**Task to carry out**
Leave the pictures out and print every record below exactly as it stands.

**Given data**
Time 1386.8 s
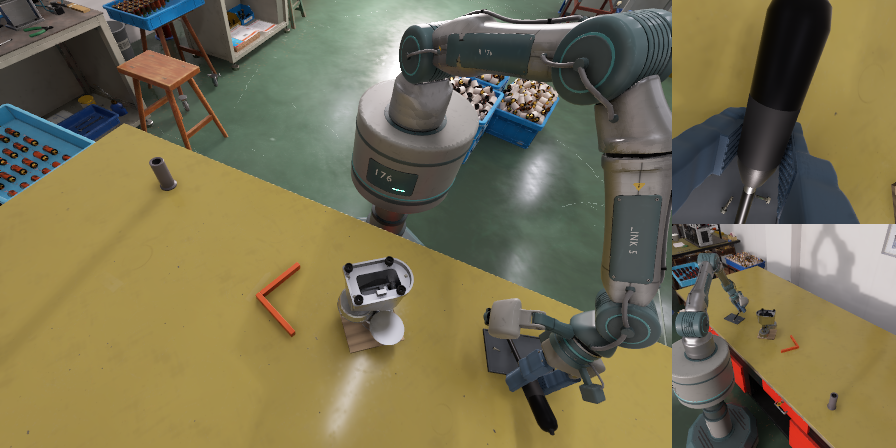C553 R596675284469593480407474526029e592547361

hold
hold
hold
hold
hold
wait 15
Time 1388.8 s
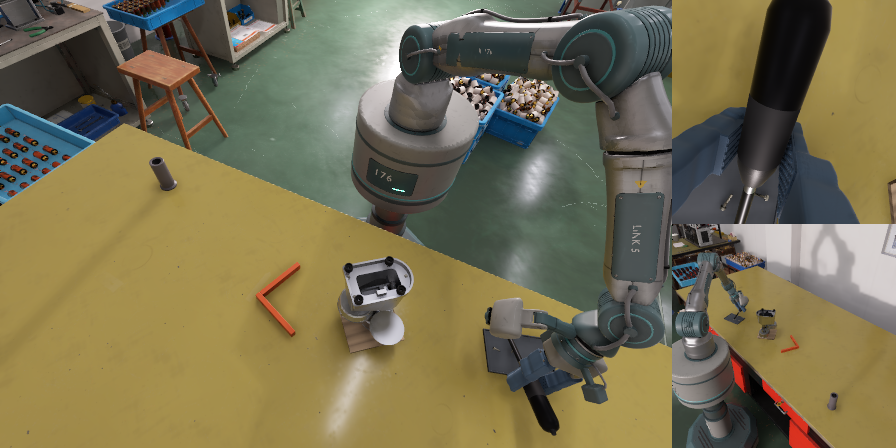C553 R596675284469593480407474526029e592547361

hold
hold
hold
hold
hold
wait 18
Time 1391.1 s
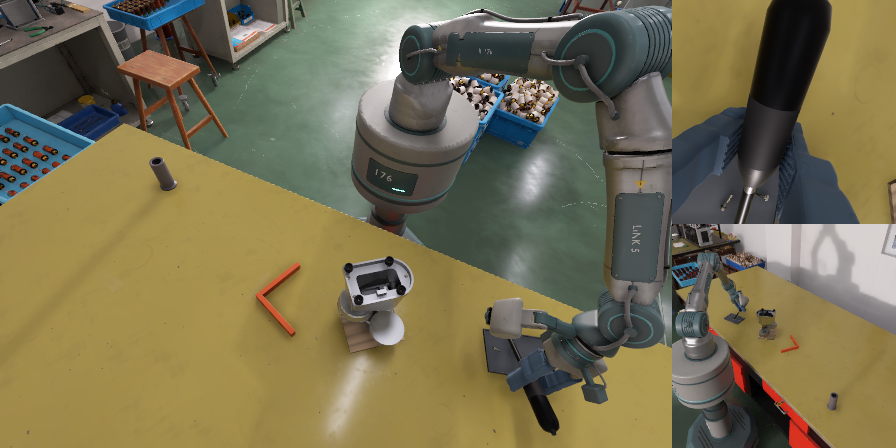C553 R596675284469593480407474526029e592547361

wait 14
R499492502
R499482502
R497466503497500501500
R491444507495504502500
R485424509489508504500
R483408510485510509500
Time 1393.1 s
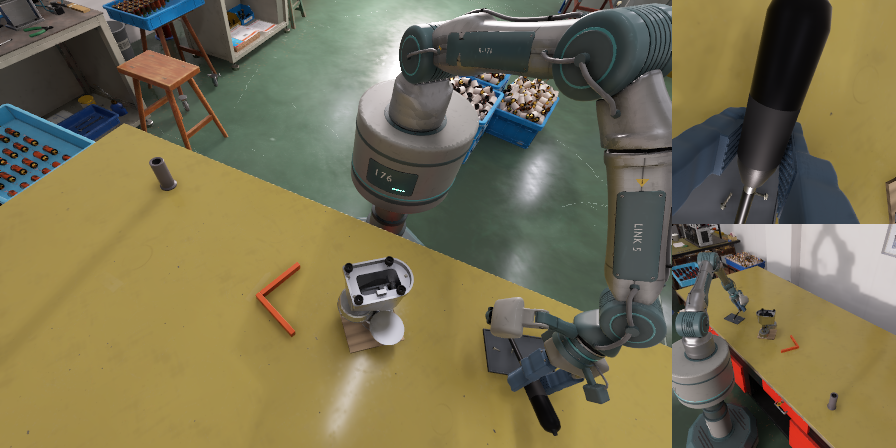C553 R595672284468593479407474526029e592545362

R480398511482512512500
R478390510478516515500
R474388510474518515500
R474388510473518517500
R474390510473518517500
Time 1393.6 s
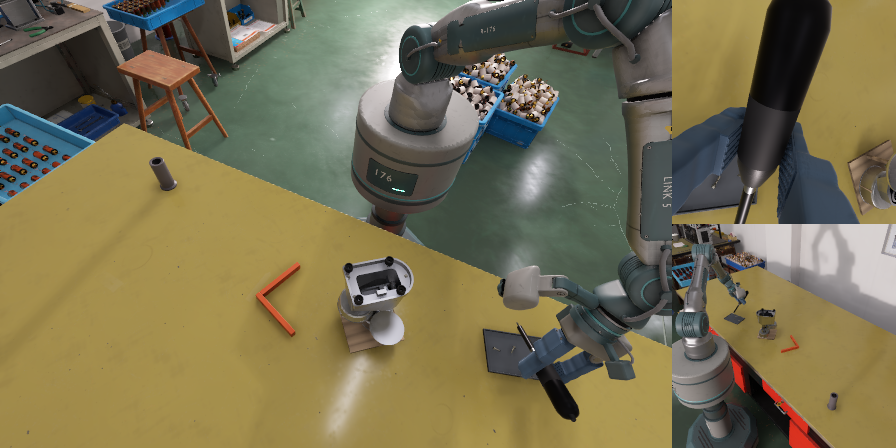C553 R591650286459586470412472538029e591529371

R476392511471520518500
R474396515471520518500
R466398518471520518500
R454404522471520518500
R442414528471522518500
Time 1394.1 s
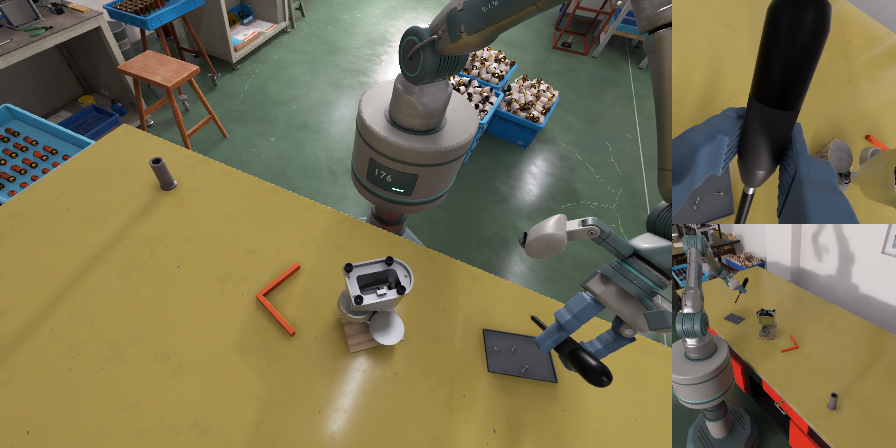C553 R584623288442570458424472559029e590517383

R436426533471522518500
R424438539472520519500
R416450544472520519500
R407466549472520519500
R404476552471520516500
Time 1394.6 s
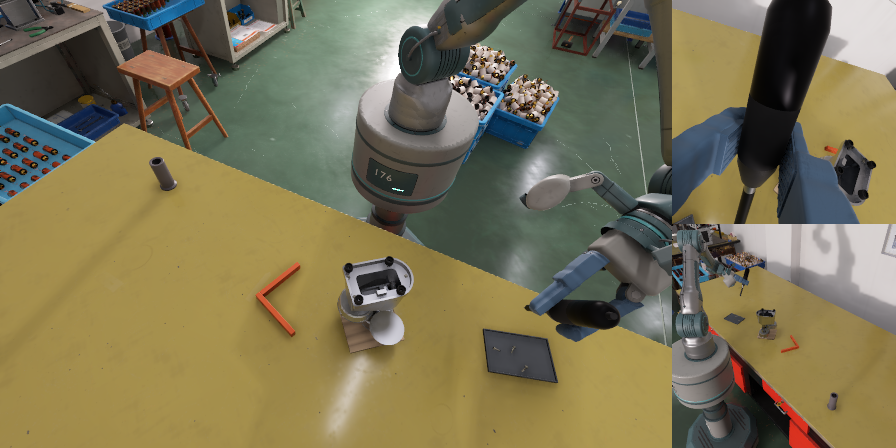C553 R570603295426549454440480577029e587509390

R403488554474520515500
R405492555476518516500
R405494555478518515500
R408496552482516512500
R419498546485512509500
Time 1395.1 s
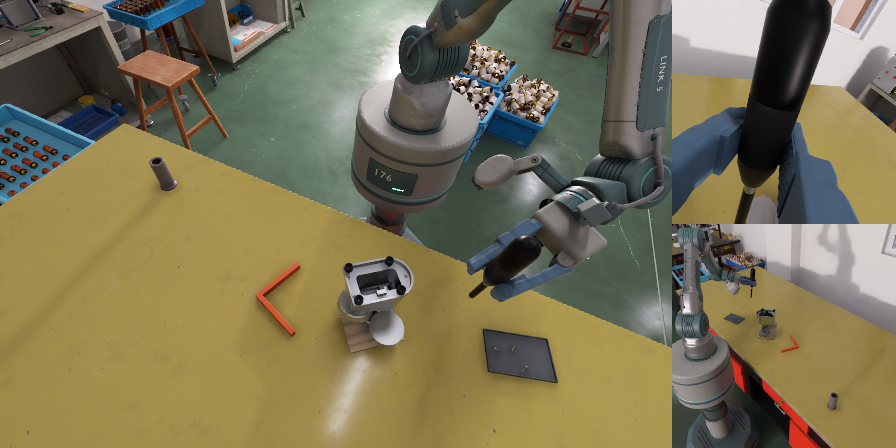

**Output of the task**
Time 1386.8 s
C553 R596675284469593480407474526029e592547361

hold
hold
hold
hold
hold
wait 15
Time 1388.8 s
C553 R596675284469593480407474526029e592547361

hold
hold
hold
hold
hold
wait 18
Time 1391.1 s
C553 R596675284469593480407474526029e592547361

wait 14
R499492502
R499482502
R497466503497500501500
R491444507495504502500
R485424509489508504500
R483408510485510509500
Time 1393.1 s
C553 R595672284468593479407474526029e592545362

R480398511482512512500
R478390510478516515500
R474388510474518515500
R474388510473518517500
R474390510473518517500
Time 1393.6 s
C553 R591650286459586470412472538029e591529371

R476392511471520518500
R474396515471520518500
R466398518471520518500
R454404522471520518500
R442414528471522518500
Time 1394.1 s
C553 R584623288442570458424472559029e590517383

R436426533471522518500
R424438539472520519500
R416450544472520519500
R407466549472520519500
R404476552471520516500
Time 1394.6 s
C553 R570603295426549454440480577029e587509390

R403488554474520515500
R405492555476518516500
R405494555478518515500
R408496552482516512500
R419498546485512509500
Time 1395.1 s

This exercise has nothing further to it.